Toxicity Ahead: Forecasting Conversational Derailment on GitHub
Mia Mohammad Imran, Robert Zita, Rahat Rizvi Rahman, Preetha Chatterjee, Kostadin Damevski
TL;DR
The paper tackles proactive moderation of toxicity in GitHub discussions by forecasting conversational derailment using Least-to-Most prompts to generate Summaries of Conversation Dynamics (SCDs) and predicting derailment with large language models. It introduces a curated, multi-dataset setup capturing derailed-toxic and non-toxic conversations, shows that derailment signals such as sentiment shifts, tension triggers, and specific linguistic cues precede toxicity, and demonstrates that LtM-based SCDs yield state-of-the-art F1 scores (up to 0.901 on Qwen and 0.852 on Llama) with strong generalization to an independent Raman dataset. External validation confirms generalizability, and ablation analysis identifies sentiment dynamics and tension triggers as key contributors. The work provides practical, explainable moderation tools and actionable recommendations for deploying early warning systems in OSS communities, while outlining avenues for further benchmarking, efficiency improvements, and cross-platform validation.
Abstract
Toxic interactions in Open Source Software (OSS) communities reduce contributor engagement and threaten project sustainability.

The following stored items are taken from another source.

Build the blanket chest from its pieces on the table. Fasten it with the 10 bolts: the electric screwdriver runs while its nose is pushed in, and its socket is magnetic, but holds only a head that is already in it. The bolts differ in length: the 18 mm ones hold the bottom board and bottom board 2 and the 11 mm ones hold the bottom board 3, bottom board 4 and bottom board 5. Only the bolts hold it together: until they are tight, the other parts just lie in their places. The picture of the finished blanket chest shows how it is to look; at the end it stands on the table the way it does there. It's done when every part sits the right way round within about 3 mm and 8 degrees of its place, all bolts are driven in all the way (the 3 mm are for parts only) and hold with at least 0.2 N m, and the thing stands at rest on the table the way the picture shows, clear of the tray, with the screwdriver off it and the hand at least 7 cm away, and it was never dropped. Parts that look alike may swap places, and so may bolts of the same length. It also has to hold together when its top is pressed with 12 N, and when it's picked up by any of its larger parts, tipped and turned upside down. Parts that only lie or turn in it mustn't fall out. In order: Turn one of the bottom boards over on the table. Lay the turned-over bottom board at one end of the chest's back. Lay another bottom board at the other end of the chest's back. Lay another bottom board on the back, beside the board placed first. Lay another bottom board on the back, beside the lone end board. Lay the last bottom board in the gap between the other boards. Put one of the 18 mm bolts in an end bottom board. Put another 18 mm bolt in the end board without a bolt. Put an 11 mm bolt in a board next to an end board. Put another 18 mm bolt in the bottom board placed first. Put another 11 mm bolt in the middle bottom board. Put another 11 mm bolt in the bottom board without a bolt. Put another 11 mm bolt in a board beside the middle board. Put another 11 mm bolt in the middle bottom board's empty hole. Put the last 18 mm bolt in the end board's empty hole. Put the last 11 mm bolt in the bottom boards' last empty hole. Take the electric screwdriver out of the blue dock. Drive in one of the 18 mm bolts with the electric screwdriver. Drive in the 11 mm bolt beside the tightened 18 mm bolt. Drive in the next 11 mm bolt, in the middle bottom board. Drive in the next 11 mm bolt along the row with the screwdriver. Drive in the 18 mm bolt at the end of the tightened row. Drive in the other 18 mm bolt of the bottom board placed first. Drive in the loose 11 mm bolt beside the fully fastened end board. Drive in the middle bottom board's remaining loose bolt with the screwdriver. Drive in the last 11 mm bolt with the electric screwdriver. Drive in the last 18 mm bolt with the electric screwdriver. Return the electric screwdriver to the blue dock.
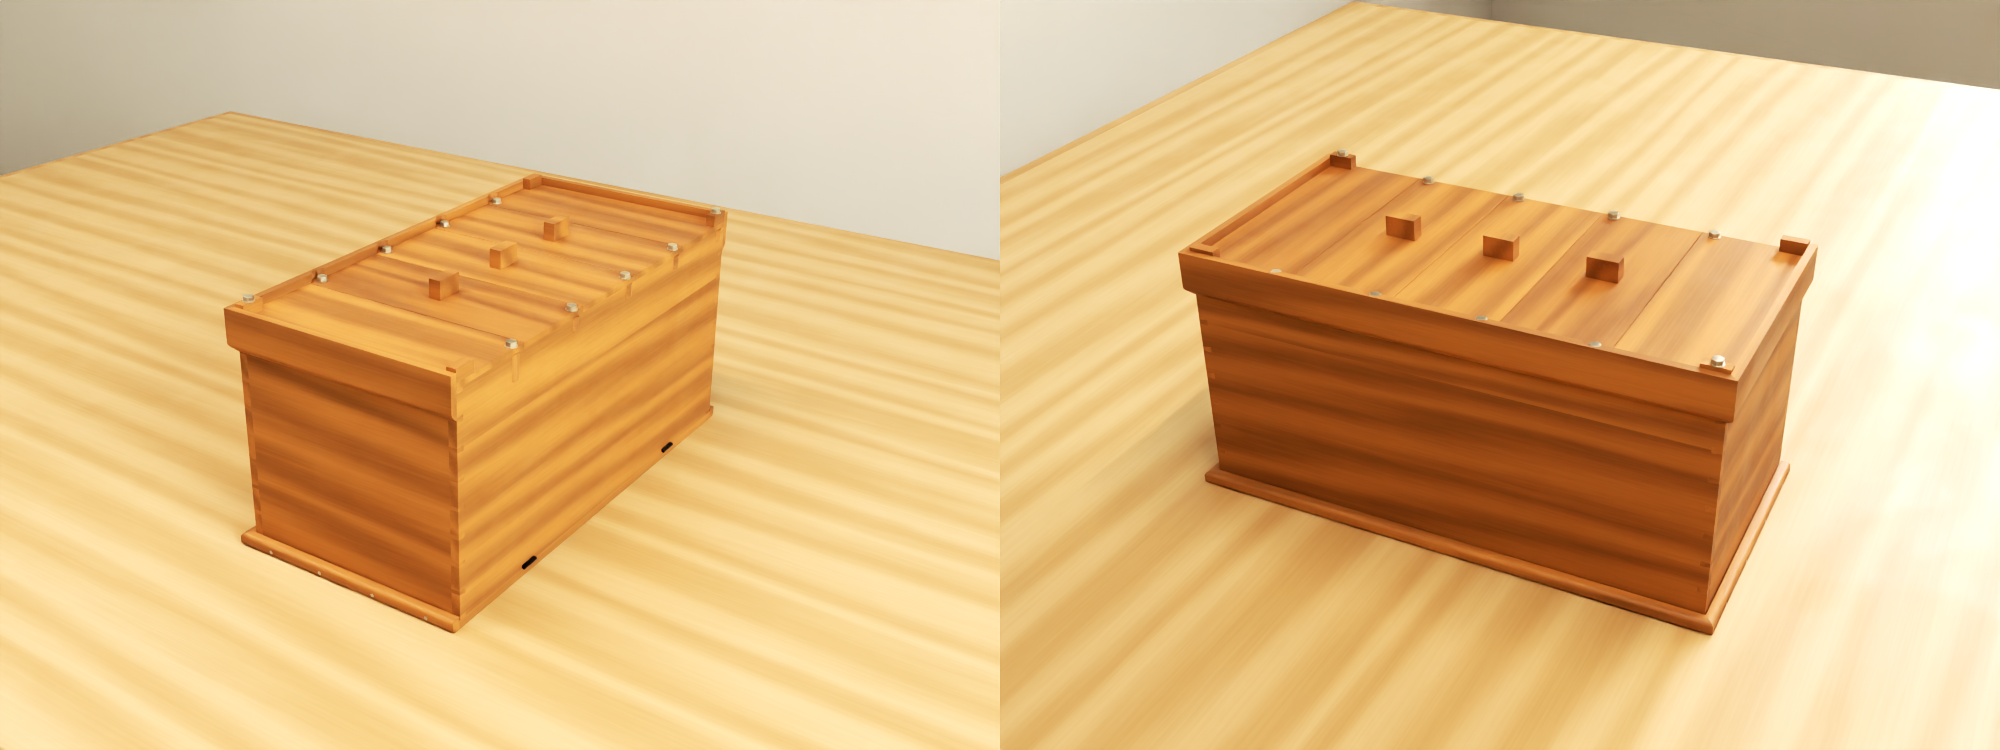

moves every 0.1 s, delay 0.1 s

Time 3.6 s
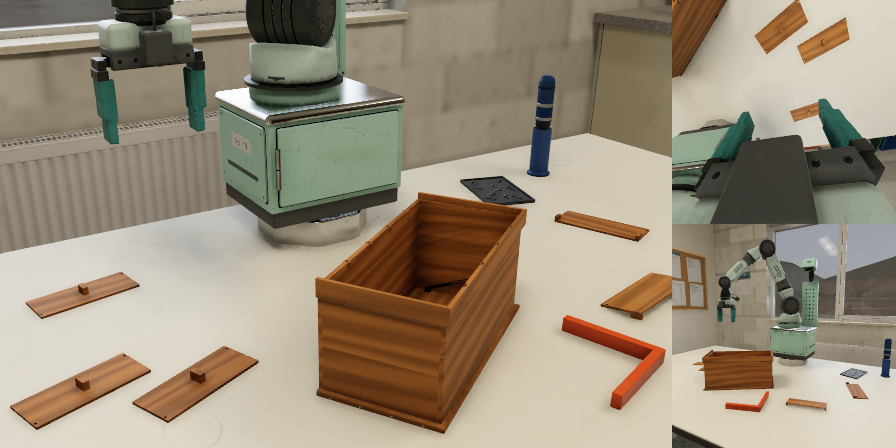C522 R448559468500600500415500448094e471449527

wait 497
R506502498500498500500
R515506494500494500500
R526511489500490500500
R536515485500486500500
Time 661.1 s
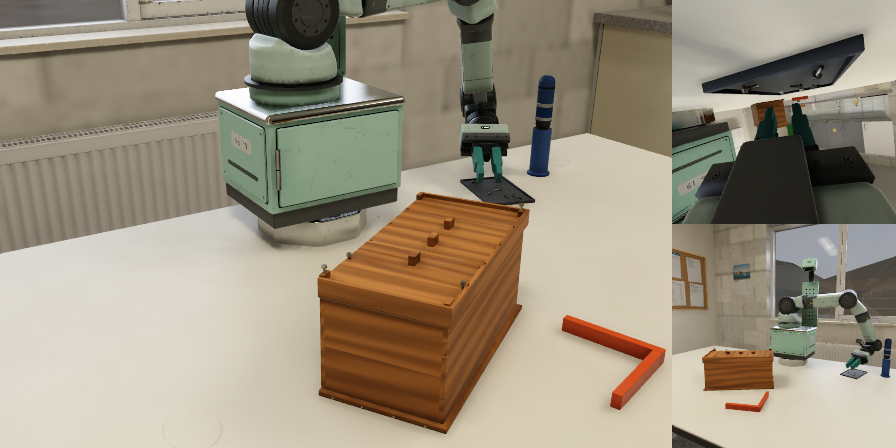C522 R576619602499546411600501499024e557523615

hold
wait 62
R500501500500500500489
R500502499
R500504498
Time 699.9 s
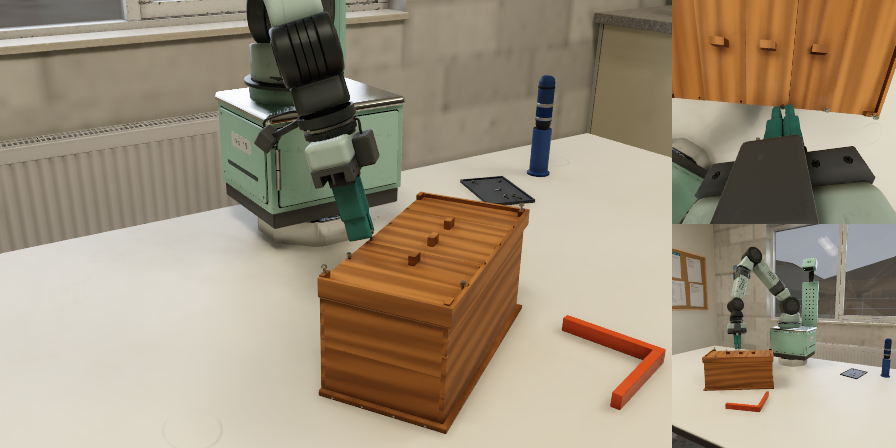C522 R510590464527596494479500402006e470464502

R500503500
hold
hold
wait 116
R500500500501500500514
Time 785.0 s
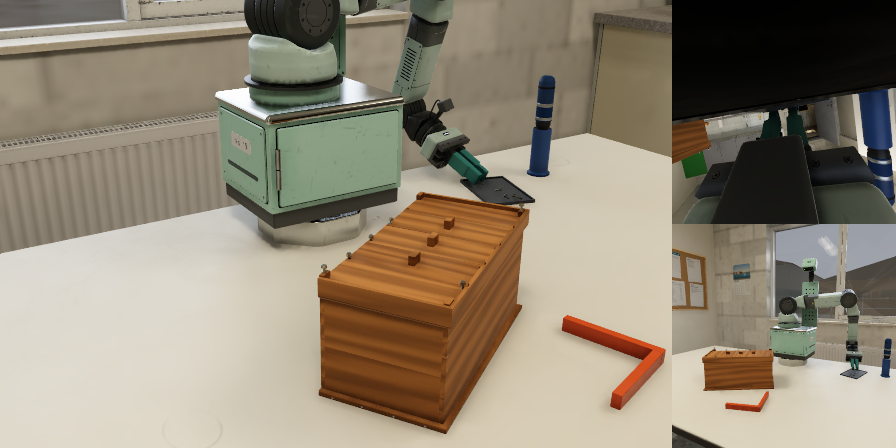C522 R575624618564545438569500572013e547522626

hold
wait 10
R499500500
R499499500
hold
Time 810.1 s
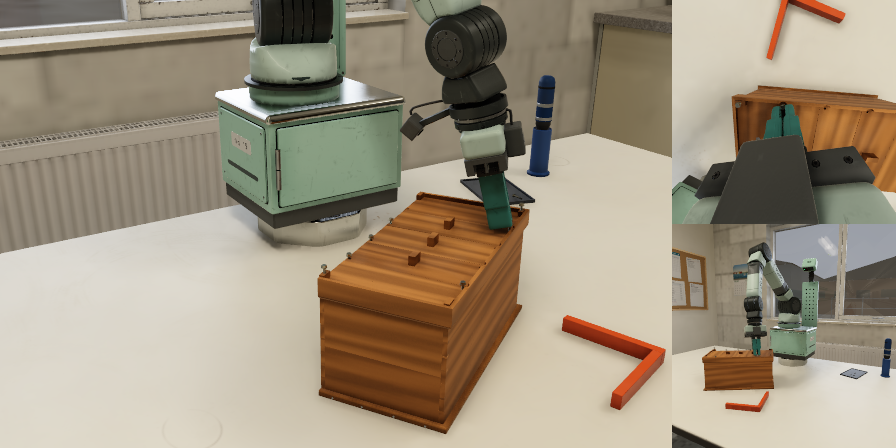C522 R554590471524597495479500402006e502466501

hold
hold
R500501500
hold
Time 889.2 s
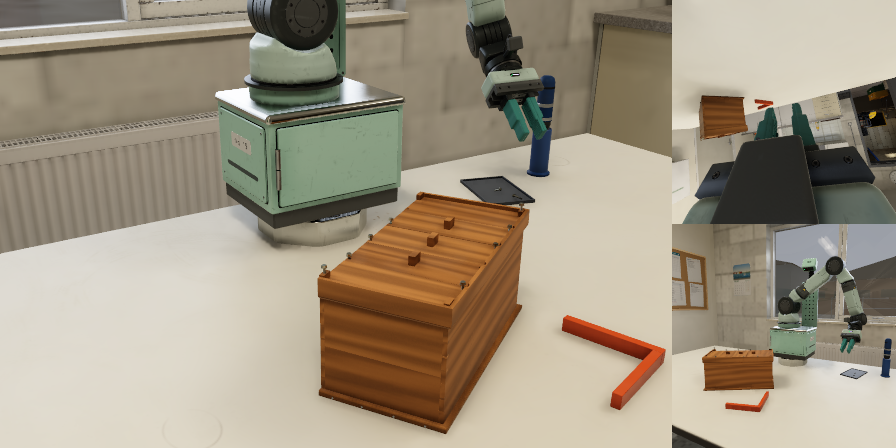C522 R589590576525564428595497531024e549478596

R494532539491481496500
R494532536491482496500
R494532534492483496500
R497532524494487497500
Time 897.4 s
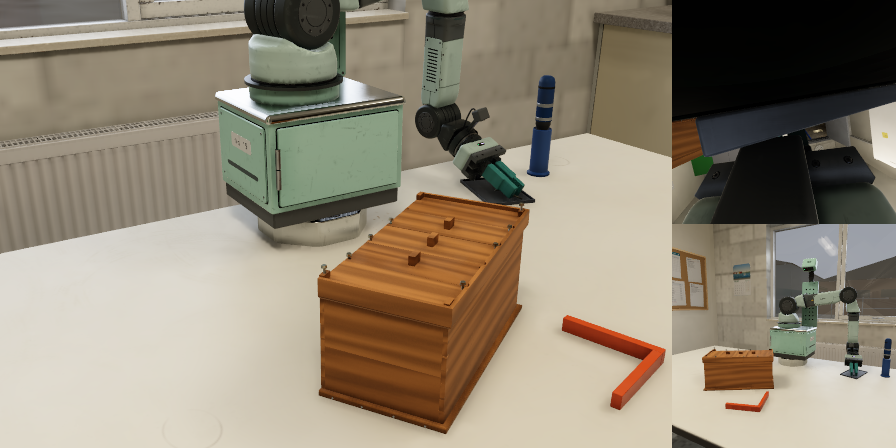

Preventing such toxicity before it emerges requires a clear understanding of how harmful conversations unfold. However, most proactive moderation strategies are manual, requiring significant time and effort from community maintainers. To support more scalable approaches, we curate a dataset of 159 derailed toxic threads and 207 non-toxic threads from GitHub discussions. Our analysis reveals that toxicity can be forecast by tension triggers, sentiment shifts, and specific conversational patterns. We present a novel Large Language Model (LLM)-based framework for predicting conversational derailment on GitHub using a two-step prompting pipeline. First, we generate \textit{Summaries of Conversation Dynamics} (SCDs) via Least-to-Most (LtM) prompting; then we use these summaries to estimate the \textit{likelihood of derailment}. Evaluated on Qwen and Llama models, our LtM strategy achieves F1-scores of 0.901 and 0.852, respectively, at a decision threshold of 0.3, outperforming established NLP baselines on conversation derailment. External validation on a dataset of 308 GitHub issue threads (65 toxic, 243 non-toxic) yields an F1-score up to 0.797. Our findings demonstrate the effectiveness of structured LLM prompting for early detection of conversational derailment in OSS, enabling proactive and explainable moderation.